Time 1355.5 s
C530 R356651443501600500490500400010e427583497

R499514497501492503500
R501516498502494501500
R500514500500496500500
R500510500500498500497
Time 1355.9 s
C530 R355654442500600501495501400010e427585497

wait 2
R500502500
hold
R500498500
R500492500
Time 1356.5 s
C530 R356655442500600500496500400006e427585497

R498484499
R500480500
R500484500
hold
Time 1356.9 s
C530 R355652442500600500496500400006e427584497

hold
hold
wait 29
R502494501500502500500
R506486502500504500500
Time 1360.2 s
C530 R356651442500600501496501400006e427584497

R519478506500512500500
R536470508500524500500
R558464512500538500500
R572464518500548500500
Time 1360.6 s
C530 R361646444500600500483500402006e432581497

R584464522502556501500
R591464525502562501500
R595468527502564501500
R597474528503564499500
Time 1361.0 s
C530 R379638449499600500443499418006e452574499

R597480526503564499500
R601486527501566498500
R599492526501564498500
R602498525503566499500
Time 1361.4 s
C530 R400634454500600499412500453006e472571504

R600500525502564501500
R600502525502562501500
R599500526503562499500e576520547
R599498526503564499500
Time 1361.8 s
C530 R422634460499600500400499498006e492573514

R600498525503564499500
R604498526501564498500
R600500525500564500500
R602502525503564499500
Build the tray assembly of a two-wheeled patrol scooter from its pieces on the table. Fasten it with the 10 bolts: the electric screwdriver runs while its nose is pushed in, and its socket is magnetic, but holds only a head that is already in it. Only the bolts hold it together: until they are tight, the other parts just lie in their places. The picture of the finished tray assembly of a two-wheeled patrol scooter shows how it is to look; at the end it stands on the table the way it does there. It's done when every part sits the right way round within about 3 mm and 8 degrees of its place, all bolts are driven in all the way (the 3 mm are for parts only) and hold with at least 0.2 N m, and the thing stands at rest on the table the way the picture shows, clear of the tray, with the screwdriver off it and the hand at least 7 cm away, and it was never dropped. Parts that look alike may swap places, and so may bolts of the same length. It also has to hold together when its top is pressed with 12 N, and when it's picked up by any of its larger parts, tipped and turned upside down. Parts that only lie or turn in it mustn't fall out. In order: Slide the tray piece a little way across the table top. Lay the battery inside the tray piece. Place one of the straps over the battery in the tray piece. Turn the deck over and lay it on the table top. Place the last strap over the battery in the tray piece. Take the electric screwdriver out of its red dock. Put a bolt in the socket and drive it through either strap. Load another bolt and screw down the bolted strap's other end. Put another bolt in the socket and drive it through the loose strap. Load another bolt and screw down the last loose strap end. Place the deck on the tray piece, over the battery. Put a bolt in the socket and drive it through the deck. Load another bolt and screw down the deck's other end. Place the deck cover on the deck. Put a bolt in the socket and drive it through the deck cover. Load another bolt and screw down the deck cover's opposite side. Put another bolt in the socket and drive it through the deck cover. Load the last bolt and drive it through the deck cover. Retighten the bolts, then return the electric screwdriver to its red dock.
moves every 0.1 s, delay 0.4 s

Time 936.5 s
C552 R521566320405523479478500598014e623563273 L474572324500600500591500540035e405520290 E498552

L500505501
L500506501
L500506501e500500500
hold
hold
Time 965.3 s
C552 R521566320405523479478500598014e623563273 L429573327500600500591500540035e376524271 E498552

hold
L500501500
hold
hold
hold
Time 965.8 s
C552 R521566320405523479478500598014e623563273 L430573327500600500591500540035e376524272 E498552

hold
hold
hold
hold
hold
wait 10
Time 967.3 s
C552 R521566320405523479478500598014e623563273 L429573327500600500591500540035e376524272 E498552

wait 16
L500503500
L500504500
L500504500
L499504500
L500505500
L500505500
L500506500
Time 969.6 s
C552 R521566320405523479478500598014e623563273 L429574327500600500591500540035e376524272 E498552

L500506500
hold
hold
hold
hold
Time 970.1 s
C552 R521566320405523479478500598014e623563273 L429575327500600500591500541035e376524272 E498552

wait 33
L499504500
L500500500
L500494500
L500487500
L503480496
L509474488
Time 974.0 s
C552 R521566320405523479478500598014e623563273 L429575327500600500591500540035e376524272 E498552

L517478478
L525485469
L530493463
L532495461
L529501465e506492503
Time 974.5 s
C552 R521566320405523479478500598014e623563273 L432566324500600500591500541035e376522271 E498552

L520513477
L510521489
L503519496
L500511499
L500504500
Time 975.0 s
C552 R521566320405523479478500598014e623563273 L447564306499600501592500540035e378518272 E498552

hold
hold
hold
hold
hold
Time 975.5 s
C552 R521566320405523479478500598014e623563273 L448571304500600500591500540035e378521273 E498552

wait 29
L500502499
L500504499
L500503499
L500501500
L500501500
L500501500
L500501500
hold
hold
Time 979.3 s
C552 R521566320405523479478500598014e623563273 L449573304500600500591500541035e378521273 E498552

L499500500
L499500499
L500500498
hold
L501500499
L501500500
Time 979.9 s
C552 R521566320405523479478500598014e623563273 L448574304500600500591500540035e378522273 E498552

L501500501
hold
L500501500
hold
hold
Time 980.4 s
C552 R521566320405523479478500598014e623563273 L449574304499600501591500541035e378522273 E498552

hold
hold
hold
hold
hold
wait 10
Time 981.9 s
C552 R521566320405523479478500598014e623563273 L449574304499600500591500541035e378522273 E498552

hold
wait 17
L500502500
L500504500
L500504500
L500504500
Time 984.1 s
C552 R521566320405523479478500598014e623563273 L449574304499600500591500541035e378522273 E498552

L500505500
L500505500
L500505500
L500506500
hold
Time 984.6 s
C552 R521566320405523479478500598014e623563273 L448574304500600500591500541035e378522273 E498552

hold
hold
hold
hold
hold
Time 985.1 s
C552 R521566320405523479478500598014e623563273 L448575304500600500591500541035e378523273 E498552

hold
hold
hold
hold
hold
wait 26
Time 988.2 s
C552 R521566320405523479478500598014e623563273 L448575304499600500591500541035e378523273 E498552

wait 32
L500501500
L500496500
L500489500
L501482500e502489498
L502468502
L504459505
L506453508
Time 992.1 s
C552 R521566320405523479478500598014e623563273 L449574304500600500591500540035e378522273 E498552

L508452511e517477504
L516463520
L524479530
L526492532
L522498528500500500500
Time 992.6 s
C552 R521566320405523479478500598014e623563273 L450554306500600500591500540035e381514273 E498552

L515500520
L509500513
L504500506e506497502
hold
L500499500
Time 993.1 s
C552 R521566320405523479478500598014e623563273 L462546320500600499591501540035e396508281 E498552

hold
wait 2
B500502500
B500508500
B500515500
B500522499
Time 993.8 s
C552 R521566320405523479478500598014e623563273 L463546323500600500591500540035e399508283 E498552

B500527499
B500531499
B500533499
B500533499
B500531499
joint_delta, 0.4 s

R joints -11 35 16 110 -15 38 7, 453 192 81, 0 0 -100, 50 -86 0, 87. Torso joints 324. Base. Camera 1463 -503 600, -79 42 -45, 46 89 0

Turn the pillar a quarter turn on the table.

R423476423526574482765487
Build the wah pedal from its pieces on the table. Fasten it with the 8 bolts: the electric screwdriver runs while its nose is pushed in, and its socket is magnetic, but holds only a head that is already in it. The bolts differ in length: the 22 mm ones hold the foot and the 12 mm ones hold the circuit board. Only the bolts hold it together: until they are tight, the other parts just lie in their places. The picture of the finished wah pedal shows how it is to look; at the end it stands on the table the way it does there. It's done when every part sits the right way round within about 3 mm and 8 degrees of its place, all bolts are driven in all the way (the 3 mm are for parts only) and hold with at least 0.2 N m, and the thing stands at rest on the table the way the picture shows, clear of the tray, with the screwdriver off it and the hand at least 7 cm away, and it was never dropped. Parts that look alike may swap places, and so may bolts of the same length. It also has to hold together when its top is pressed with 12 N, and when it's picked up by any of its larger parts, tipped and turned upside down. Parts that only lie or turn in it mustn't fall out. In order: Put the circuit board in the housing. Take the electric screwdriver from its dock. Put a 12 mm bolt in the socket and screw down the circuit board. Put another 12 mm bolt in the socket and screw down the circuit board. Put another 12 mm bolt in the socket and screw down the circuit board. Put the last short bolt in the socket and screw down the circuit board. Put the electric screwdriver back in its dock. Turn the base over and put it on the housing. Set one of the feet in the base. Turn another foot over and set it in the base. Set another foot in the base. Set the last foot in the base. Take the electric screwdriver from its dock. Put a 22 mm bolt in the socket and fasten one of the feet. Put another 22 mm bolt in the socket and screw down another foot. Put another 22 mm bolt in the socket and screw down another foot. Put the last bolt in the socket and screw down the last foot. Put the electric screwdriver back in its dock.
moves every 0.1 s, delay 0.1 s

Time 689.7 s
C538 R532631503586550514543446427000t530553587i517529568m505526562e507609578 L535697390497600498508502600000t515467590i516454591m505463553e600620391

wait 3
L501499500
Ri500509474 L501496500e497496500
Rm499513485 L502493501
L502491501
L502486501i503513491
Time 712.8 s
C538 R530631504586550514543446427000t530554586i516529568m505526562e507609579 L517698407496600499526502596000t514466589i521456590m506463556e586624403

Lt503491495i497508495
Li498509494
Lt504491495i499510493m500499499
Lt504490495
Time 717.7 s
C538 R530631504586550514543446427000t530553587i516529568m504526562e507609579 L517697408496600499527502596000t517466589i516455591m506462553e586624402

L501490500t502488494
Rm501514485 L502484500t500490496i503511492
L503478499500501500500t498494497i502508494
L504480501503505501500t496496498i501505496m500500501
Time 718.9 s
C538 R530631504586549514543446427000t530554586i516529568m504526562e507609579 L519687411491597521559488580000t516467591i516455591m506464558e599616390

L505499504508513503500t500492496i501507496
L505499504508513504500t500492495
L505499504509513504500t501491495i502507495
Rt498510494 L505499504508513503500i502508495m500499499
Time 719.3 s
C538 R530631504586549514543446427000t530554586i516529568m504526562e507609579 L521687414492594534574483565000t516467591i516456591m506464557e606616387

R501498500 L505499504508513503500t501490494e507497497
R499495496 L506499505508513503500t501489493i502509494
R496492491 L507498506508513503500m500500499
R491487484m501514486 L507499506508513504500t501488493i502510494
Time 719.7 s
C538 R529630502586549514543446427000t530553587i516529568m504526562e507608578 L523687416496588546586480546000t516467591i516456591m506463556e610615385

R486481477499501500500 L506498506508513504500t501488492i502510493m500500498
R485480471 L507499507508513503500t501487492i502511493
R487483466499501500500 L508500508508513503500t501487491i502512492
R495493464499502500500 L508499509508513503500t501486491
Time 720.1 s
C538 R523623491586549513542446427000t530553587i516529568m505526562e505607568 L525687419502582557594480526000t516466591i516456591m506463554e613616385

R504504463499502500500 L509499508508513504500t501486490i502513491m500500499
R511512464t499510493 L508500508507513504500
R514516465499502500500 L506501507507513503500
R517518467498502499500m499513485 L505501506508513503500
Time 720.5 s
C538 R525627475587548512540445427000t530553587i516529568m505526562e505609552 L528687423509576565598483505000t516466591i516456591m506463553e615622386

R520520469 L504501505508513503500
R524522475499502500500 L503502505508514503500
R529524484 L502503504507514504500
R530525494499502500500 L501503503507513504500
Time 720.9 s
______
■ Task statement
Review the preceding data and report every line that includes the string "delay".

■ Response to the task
moves every 0.1 s, delay 0.4 s
moves every 0.1 s, delay 0.1 s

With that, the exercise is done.